Mengapa begitu? Ya karena dengan mengenali nurani seseorang, maka orang lain akan dengan mudah meramalkan tindakan orang lain. Atau setidaknya ya... memberi label bagi bagi sebuah tindakan. Atau dengan kata lain, memberi nilai moral terhadap sebuah tindakan. Misalnya, meludah di gedung milik pemerintah Amerika Serikat akan dikenai pasal anti-terorisme. Dalam bahasa Immanuel Kant, banyak kategori imperatif diberikan kepada aneka tindakan. Siapa pemberi nama tindakan itu? Ya... rejim kebenaran yang berlaku saat itu. Artinya adalah bahwa tiap orang akan punya kekuasaan untuk memberi nilai moral terhadap orang lain. Bisa jadi suami ke istri, boss ke anak buah, satpam ke para pengunjung mall, dst. Dari mana mereka punya kuasa itu? Ya dari nurani yang sudah dibentuk oleh media massa tadi.

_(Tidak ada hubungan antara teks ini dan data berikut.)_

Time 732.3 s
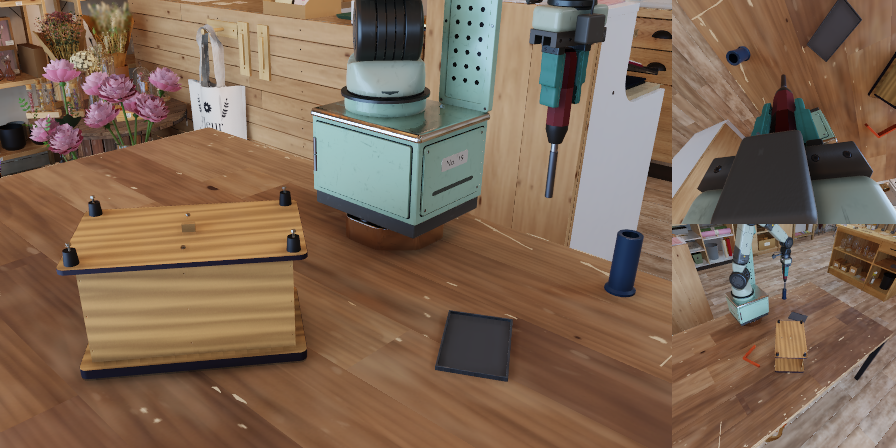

Jadi hingga saat ini tak ada seorang yang punya pemikiran original atas nuraninya sendiri. Manusia adalah orang yang tidak merdeka. Jadi agak membesar-besarkan juga andaikata ada orang berteriak, "Saya orang merdeka yang bebas menyatakan pendapat saya, kapan saja saya mau, di media apapun yang saya sukai". Absurd. Tapi biar begitu, orang masih saja menyangka dirinya adalah individu yang independen. Dalam logika lain, manusia masih percaya pada absurditas. Kalaupun tak percaya, ya setidaknya mengakui absurditas itu ada dan dia tak berbuat apa-apa. Kalaupun mau berbuat, dia tak bisa, karena dia telah jadi anggota rezim kebenaran yang mengagungkan retorika kebebasan. Dan, apabila ini berlanjut, kata Voltaire, manusia terus akan meyakini kekejian. Nyatanya begitu.

Maka dari itu, semakin sedikit kategori imperatif yang kita yakini, semakin merdeka. Dulu saya pernah denger Emha Ainun Najib ceramah dan dia berkata semakin sedikit peraturan yang kita ikuti semakin bebaslah kita. Kalau diterapkan semakin jauh, semakin tak bermoral dan tak berhati nurani, semakin merdekalah manusia. Dan orang-orang seperti itu dikenali oleh berbagi kebudayaan dunia sebagai "orang gila".

Tetapi karena gila, ya terserah dong.... seperti Zarathustra!